Private economists are keeping their fingers crossed that their forecast of slower growth and a little more inflation come true without triggering a recession.
During the first three months of 1995, forecasters will be watching closely for signs of whether the economy will continue to sustain the longest period of growth and low inflation in more than a generation."We are at a crucial turning point for the economy," said Bruce Steinberg, chief forecaster for Merrill Lynch in New York.
"Either the economy begins to slow and there is just a little more Fed tightening (of interest rates) or the economy remains strong and there is considerably more tightening," he said.
Many economists believe if 1995 begins at the same rapid-fire pace that marked the end of 1994, then the chances of a recession are greatly increased.

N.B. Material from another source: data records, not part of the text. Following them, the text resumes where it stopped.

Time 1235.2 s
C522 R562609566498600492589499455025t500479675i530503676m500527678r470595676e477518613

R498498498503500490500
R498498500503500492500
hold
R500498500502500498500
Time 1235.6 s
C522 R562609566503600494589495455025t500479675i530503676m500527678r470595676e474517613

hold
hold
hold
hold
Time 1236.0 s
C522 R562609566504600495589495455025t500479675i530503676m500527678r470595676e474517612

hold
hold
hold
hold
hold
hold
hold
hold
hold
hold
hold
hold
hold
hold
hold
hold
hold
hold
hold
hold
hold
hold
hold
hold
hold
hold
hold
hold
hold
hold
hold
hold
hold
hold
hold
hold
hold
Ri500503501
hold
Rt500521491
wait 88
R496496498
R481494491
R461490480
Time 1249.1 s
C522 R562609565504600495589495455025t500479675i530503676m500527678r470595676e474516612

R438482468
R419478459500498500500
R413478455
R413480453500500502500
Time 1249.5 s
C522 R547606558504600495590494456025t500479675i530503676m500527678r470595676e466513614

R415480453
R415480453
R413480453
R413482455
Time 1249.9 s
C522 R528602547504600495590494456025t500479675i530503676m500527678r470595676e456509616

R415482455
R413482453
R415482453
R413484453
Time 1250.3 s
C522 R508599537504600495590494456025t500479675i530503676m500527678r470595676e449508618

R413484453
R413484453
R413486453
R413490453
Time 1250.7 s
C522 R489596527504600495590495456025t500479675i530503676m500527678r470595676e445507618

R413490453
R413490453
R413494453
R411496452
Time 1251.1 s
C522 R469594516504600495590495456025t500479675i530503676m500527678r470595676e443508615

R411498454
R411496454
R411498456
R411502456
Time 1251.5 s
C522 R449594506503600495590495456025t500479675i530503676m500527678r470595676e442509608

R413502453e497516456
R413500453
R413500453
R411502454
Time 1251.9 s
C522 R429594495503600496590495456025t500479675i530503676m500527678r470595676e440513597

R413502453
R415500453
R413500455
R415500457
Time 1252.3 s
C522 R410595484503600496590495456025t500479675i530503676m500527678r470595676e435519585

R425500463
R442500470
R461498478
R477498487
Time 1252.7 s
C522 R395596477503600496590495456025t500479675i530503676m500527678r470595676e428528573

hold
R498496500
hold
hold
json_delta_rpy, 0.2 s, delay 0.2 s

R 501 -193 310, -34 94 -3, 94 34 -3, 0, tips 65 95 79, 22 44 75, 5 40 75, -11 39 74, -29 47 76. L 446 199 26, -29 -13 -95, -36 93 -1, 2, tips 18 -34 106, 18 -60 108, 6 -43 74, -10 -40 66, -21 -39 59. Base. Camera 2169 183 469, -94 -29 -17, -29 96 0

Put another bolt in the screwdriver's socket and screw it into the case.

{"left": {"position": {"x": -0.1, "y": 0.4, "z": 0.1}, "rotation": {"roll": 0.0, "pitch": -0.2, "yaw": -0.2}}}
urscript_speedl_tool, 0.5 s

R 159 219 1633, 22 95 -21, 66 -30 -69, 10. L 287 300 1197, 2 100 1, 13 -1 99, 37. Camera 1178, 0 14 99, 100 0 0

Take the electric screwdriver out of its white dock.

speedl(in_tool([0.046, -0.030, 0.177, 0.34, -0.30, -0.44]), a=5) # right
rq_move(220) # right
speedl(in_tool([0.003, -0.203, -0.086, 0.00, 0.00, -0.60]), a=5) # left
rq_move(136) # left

To them, that would bear all the markings of a classic boom-bust cycle where the economy expands so rapidly that inflation gets out of control and the Federal Reserve is forced to jack up interest rates so much that the economy topples into a downturn.
At this time, worries about the big, bad Fed and its powers over the economy would seem to be overblown. Even though the central bank has jacked up rates by 2.5 percentage points since February, the fastest pace of tightening in memory, it has had no demonstrable impact.
Sales of homes, autos and big-ticket consumer products, all items that are supposed to be sensitive to changes in borrowing costs, have been surging ahead.
But Laurence Meyers, head of a St. Louis economic forecasting firm, said there is nothing unusual about the failure of the rate hikes to have an impact because the increases followed an unusually long period - more than four years - of falling interest rates.
"The long period of low rates is still dominating economic activity, but that is about to end," Meyers said. "Interest rates still matter, they just matter with a time lag."
Since consumer spending accounts for two-thirds of total economic activity, any slowdown in this area would have a sizable impact on growth, as measured by the gross domestic product.
When the books are closed on 1994, analysts believe it will show the U.S. economy enjoyed the best combination of healthy growth and low inflation in more than a generation.
They are forecasting that the GDP, the country's total output of goods and services, grew 4 percent while inflation rose by about 2.7 percent. That would mark the third straight year that inflation has been under 3 percent, something that has not happened since the mid-1960s.
For 1995, forecasters look for growth to slow sharply to 2.9 percent and inflation to rise a moderate 3.4 percent.